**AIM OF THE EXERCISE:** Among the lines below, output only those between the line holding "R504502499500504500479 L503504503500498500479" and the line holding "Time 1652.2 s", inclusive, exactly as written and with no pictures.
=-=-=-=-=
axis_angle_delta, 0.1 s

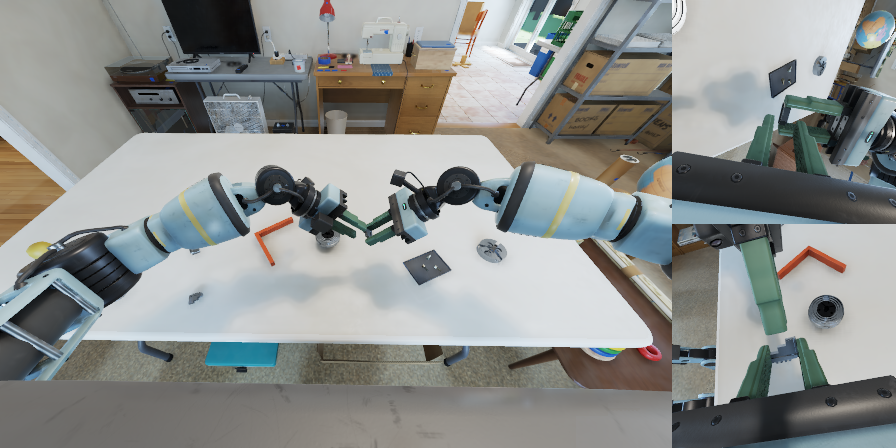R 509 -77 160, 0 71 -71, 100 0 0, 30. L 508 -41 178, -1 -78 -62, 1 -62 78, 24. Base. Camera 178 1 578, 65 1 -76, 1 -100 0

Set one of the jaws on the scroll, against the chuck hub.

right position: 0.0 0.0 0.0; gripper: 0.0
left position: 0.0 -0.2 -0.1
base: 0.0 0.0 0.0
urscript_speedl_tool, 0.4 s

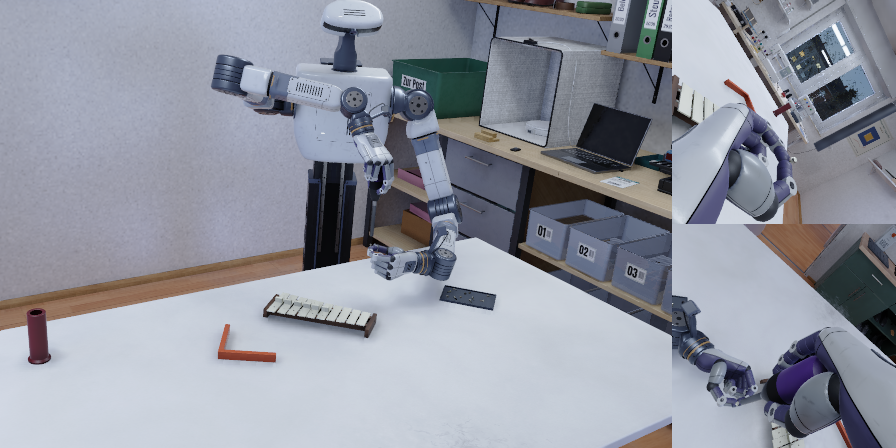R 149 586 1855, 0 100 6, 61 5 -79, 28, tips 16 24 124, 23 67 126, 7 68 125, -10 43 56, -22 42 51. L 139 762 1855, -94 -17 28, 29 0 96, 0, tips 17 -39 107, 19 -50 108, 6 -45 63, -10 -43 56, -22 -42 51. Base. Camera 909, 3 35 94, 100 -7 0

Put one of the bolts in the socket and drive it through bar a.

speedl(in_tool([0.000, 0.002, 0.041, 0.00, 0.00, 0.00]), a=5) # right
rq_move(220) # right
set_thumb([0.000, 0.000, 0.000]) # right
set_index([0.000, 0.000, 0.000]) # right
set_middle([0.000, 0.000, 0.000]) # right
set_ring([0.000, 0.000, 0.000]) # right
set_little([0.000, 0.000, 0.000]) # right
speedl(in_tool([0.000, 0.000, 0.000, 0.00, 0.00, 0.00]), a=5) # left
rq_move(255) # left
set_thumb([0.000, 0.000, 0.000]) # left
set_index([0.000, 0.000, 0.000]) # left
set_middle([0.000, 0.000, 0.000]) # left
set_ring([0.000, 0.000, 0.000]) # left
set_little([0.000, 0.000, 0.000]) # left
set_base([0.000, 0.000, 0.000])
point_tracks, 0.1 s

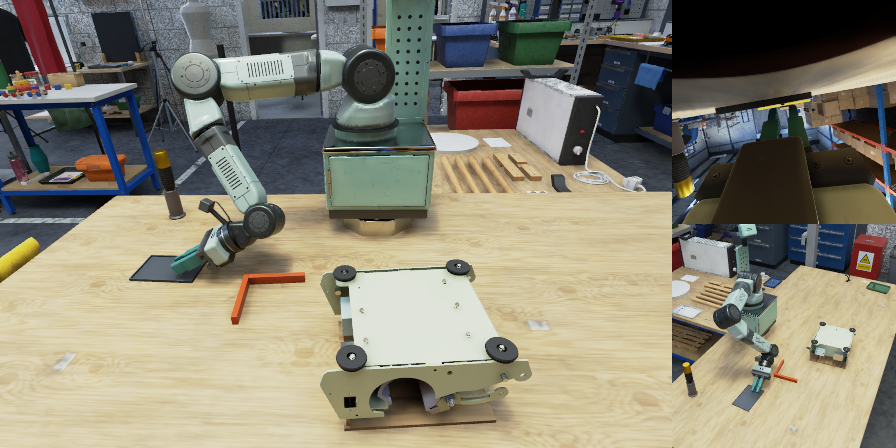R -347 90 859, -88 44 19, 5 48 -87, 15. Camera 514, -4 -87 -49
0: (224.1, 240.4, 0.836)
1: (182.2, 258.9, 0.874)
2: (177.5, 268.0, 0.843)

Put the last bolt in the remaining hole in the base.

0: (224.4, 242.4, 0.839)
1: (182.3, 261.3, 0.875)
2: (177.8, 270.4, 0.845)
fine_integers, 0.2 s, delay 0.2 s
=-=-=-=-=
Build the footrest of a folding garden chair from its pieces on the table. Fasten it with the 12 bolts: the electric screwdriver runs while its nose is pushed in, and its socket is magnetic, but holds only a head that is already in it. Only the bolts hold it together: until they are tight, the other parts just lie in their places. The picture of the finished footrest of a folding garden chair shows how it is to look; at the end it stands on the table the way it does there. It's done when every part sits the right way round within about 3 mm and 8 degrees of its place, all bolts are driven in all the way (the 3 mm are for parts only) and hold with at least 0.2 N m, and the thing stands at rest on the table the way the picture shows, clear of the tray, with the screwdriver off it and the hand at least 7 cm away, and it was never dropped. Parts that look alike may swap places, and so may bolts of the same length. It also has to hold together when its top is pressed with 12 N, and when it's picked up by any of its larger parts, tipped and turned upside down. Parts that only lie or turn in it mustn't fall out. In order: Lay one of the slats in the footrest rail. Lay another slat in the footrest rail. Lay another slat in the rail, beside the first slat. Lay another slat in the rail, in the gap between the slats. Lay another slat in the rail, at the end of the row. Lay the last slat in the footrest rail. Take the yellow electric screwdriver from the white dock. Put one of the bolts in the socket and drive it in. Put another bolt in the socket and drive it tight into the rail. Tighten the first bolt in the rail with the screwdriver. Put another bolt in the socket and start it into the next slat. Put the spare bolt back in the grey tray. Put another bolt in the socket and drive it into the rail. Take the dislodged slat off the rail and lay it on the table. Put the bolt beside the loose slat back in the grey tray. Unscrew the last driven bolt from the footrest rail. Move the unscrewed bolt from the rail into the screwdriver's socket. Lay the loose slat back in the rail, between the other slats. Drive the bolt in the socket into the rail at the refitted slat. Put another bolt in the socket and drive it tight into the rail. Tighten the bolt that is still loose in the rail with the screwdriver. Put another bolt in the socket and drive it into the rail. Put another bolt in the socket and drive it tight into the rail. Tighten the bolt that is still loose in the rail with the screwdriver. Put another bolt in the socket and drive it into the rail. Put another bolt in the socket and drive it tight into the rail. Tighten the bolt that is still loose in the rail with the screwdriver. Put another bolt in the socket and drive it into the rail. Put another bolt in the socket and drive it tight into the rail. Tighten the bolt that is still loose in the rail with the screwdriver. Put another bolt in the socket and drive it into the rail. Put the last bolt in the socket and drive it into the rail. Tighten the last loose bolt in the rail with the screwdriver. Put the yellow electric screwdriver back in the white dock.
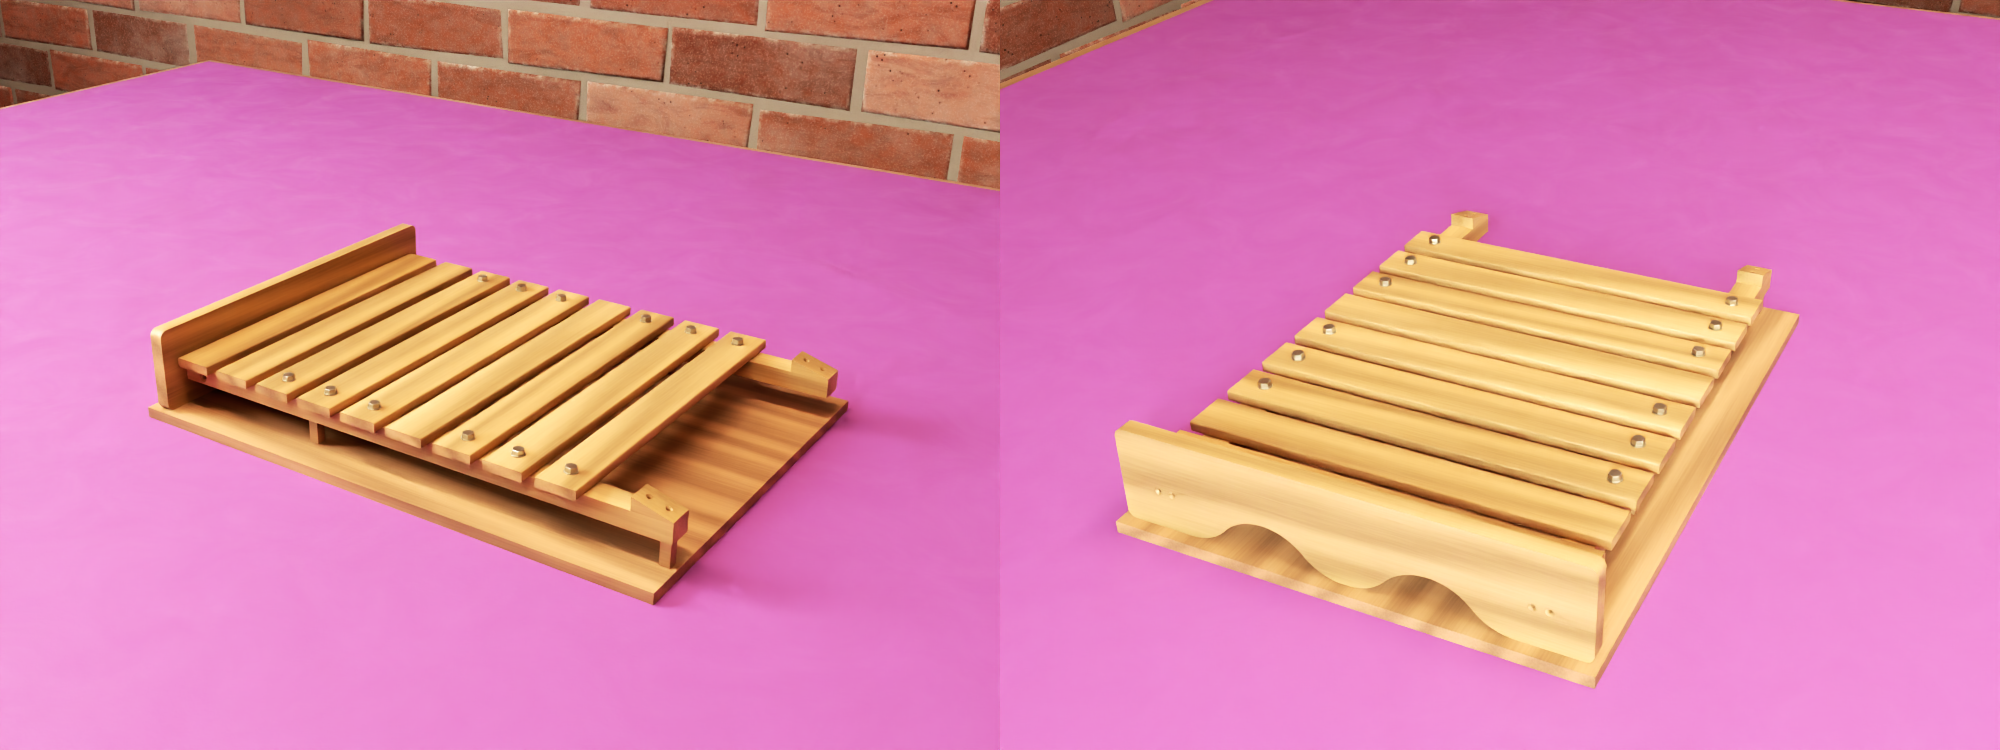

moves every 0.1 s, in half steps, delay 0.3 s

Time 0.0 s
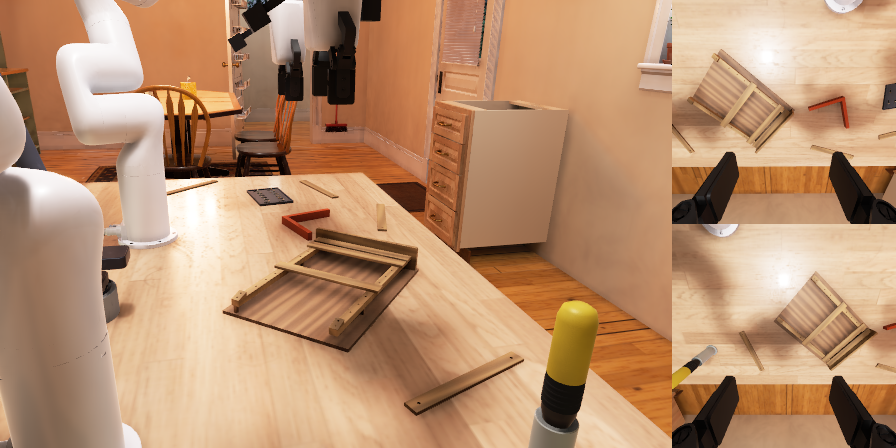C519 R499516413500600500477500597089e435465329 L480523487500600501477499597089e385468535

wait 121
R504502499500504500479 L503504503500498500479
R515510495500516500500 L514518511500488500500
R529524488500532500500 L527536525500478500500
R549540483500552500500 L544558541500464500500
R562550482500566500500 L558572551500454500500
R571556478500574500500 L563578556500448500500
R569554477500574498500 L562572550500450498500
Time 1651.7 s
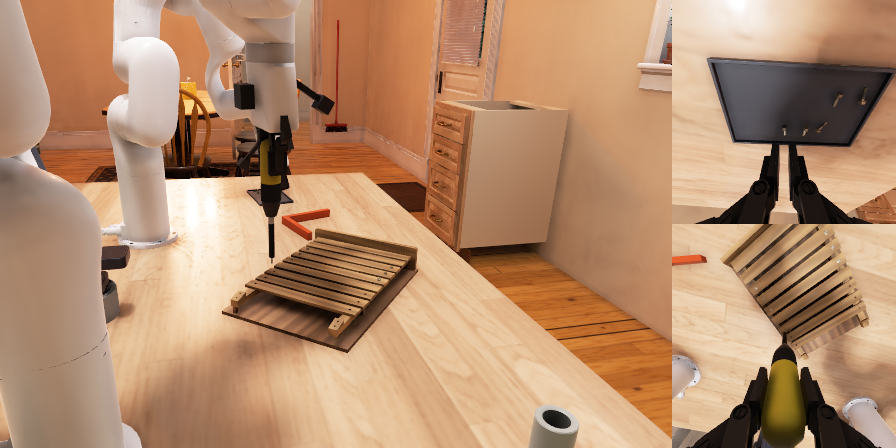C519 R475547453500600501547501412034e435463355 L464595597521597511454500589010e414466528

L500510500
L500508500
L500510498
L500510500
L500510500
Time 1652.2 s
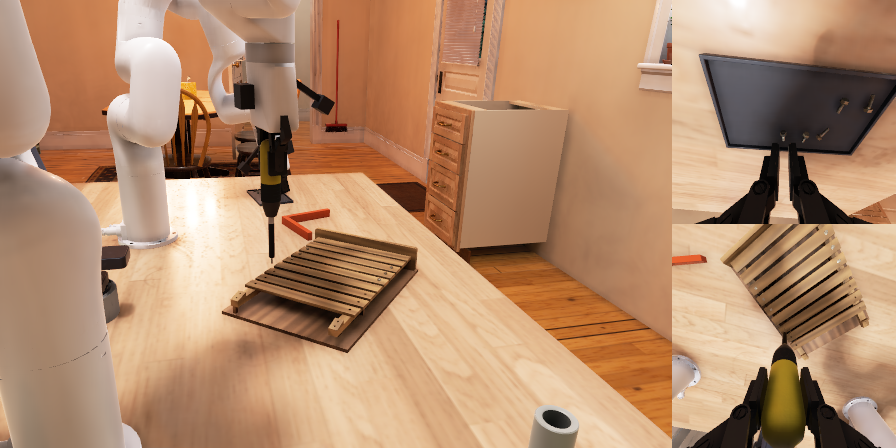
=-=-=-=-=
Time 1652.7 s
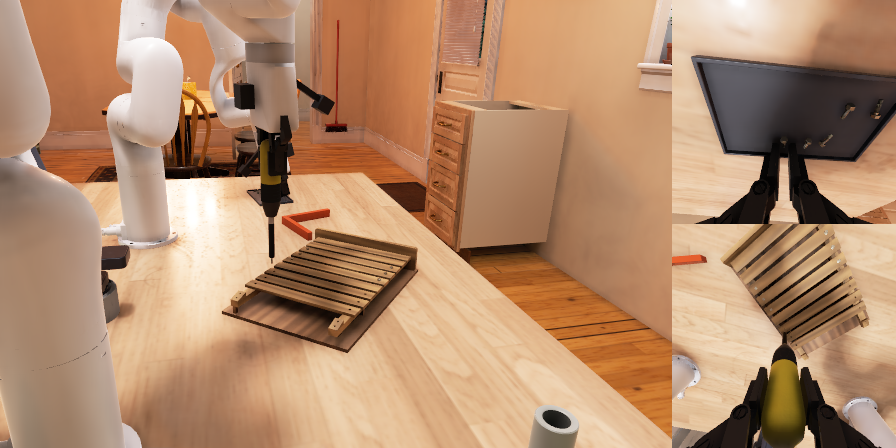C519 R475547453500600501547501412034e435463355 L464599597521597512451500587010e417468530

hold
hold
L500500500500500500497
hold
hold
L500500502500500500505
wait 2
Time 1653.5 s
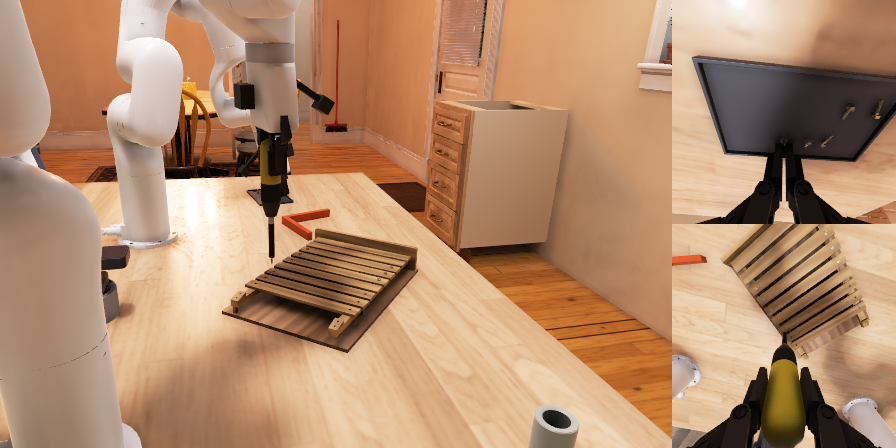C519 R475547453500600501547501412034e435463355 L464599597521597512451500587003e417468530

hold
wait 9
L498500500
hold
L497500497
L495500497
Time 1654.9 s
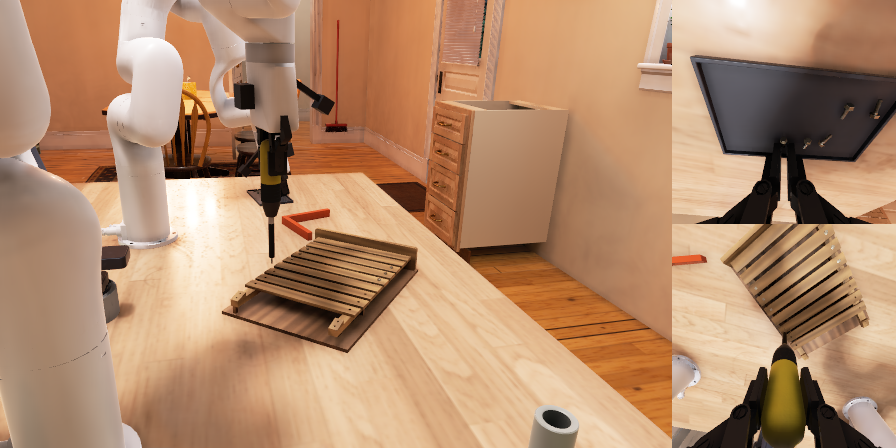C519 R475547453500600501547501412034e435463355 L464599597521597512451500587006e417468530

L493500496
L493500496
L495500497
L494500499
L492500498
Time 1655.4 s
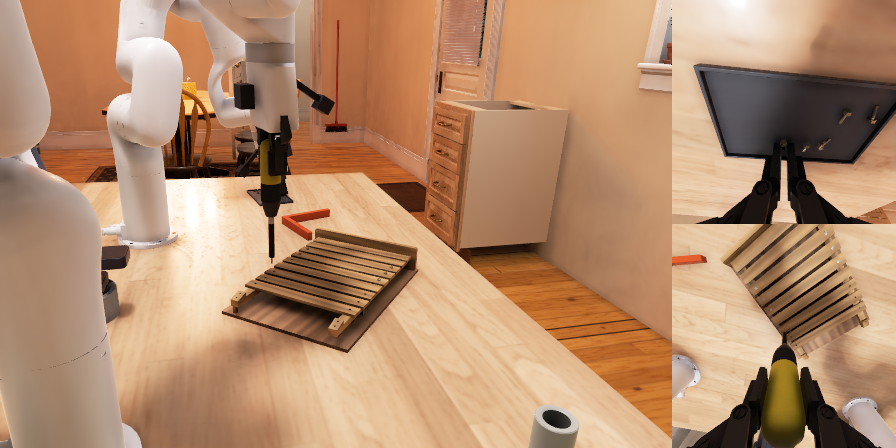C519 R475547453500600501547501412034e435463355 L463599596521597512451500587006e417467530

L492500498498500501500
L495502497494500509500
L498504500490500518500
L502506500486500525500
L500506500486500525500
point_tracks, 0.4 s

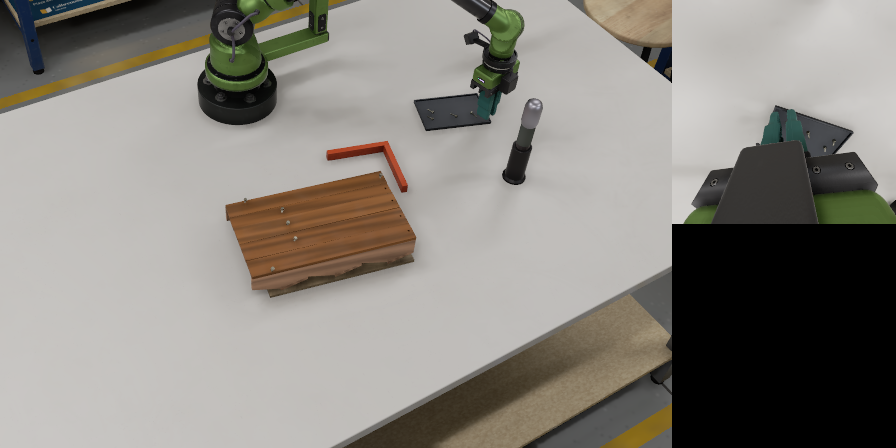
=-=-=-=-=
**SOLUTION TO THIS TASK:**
R504502499500504500479 L503504503500498500479
R515510495500516500500 L514518511500488500500
R529524488500532500500 L527536525500478500500
R549540483500552500500 L544558541500464500500
R562550482500566500500 L558572551500454500500
R571556478500574500500 L563578556500448500500
R569554477500574498500 L562572550500450498500
Time 1651.7 s
C519 R475547453500600501547501412034e435463355 L464595597521597511454500589010e414466528

L500510500
L500508500
L500510498
L500510500
L500510500
Time 1652.2 s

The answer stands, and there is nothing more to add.